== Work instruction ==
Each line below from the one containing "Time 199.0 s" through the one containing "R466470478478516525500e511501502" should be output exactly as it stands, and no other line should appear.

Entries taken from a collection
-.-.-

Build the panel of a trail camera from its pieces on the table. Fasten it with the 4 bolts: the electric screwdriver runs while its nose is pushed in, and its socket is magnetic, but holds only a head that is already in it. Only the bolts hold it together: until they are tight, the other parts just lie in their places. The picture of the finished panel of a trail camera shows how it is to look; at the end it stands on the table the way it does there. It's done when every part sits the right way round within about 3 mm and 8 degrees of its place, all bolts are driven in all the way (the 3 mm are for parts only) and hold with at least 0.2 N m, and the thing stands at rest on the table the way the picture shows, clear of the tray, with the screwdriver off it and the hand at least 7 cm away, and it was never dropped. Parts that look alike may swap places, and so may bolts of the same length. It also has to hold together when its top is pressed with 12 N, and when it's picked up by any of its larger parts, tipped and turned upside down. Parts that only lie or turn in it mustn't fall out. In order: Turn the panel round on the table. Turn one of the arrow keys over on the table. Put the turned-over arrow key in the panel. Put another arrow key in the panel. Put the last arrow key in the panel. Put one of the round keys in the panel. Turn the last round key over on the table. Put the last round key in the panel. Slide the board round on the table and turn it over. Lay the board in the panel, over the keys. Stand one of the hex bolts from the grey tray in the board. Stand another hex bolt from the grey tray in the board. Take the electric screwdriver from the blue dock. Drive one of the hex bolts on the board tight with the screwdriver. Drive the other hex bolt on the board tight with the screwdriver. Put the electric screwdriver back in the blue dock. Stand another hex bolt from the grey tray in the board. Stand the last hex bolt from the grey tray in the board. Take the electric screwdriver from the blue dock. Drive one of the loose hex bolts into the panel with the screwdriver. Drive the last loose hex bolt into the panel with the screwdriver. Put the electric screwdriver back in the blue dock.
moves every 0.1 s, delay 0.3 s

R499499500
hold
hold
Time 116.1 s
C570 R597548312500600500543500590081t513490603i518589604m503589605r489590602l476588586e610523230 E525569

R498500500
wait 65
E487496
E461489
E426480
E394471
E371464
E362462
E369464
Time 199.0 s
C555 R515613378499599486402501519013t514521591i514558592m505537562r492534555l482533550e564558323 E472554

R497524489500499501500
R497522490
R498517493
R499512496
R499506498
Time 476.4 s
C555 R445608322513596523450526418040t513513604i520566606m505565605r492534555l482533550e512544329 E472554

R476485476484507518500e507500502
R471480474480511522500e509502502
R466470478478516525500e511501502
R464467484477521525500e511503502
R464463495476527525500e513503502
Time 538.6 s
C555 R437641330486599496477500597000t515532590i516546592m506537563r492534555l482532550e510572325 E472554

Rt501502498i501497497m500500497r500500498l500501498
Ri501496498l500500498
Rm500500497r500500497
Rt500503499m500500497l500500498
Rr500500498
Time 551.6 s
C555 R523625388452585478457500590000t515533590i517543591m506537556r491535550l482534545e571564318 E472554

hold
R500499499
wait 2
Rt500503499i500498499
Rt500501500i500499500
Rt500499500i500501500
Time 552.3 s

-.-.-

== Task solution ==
Time 199.0 s
C555 R515613378499599486402501519013t514521591i514558592m505537562r492534555l482533550e564558323 E472554

R497524489500499501500
R497522490
R498517493
R499512496
R499506498
Time 476.4 s
C555 R445608322513596523450526418040t513513604i520566606m505565605r492534555l482533550e512544329 E472554

R476485476484507518500e507500502
R471480474480511522500e509502502
R466470478478516525500e511501502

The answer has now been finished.